When New York adopted a law to permit same-sex marriage, it sought to eliminate inequality; but DOMA frustrates that objective through a system-wide enactment with no identified connection to any particular area of federal law. DOMA writes inequality into the entire United States Code. The particular case at hand concerns the estate tax, but DOMA is more than a simple determination of what should or should not be allowed as an estate tax refund. Among the over 1,000 statutes and numerous federal regulations that DOMA controls are laws pertaining to Social Security, housing, taxes, criminal sanctions, copyright, and veterans’ benefits.

Under DOMA, same-sex married couples have their lives burdened, by reason of government decree, in visible and public ways. By its great reach, DOMA touches many aspects of married and family life, from the mundane to the profound. It prevents same-sex married couples from obtaining government healthcare benefits they would otherwise receive. It deprives them of the Bankruptcy Code’s special protections for domestic-support obligations. It forces them to follow a complicated procedure to file their state and federal taxes jointly. It prohibits them from being buried together in veterans’ cemeteries.

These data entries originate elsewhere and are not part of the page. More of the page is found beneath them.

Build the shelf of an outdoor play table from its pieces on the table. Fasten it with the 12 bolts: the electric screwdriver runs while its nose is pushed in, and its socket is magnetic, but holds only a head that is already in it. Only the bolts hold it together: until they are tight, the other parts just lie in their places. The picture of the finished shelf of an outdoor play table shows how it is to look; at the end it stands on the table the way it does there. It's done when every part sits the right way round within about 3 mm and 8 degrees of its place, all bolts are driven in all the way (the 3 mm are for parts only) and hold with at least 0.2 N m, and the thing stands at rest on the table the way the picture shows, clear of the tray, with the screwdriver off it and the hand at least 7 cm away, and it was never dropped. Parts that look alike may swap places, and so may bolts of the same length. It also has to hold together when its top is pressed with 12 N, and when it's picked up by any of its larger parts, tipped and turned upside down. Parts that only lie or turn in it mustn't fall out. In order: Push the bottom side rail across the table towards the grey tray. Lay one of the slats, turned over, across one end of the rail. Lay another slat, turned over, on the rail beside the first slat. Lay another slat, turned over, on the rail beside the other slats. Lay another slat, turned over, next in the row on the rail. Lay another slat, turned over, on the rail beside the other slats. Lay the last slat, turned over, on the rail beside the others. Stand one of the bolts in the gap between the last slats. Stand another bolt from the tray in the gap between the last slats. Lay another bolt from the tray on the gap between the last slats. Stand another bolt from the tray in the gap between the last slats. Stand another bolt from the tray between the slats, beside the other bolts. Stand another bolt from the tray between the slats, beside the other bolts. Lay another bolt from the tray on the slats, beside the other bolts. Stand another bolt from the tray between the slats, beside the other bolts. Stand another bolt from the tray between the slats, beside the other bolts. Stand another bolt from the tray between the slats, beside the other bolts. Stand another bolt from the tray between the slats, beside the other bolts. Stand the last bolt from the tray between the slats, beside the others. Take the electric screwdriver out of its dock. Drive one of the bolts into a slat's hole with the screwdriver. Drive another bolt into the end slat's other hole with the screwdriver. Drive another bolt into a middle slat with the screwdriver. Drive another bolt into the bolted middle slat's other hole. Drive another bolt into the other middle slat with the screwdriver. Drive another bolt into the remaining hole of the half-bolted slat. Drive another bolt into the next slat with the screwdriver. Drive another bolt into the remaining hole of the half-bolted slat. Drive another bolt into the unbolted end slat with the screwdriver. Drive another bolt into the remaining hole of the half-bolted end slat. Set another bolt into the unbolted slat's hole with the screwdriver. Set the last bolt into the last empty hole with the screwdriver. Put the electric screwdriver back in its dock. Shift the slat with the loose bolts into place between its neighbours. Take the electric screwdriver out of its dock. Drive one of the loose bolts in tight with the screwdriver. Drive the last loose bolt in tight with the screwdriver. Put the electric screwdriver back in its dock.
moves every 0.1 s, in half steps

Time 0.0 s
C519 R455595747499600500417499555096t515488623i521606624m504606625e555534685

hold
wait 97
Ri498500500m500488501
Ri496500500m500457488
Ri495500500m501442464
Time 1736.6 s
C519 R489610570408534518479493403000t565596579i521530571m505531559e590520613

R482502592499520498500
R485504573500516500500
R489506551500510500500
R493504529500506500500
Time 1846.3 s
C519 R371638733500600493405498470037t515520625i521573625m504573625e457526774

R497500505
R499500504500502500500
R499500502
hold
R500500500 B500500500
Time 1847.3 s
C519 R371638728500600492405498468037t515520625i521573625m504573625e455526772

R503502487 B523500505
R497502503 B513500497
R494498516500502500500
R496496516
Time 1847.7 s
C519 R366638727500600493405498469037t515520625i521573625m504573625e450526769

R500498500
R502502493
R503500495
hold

Edith Windsor, known by her friends and family as Edie, will long be remembered for her bravery and courage in the face of unlikely odds.

“I lost my beloved spouse Edie, and the world lost a tiny but tough as nails fighter for freedom, justice and equality. Edie was the light of my life. She will always be the light for the LGBTQ community which she loved so much and which loved her right back,” said Judith Kasen-Windsor, Edith’s second wife. The couple married in 2016 following Obergefell v. Hodges, which granted the right for all same-sex couples to marry in the United States.

Former President Barack Obama, who heralded Windsor’s victory as “a great day for Edie, and a great day for America” paid tribute to the civil rights icon in a statement released today.

“In my second inaugural address, I said that if we are truly created equal, then surely the love we commit to one another must be equal as well,” Obama said. “And because people like Edie stood up, my administration stopped defending the so-called Defense of Marriage Act in the courts. The day that the Supreme Court issued its 2013 ruling in United States v. Windsor was a great day for Edie, and a great day for America — a victory for human decency, equality, freedom, and justice. And I called Edie that day to congratulate her.”

“Two years later, to the day, we took another step forward on our journey as the Supreme Court recognized a Constitutional guarantee of marriage equality,” he added. “It was a victory for families, and for the principle that all of us should be treated equally, regardless of who we are or who we love.”

Former President Bill Clinton also spoke of Windsor’s death, saying on Twitter: “In standing up for herself, Edie also stood up for millions of Americans and their rights. May she rest in peace.”

Windsor’s death was first reported by The New York Times. The cause of her death has not yet been announced.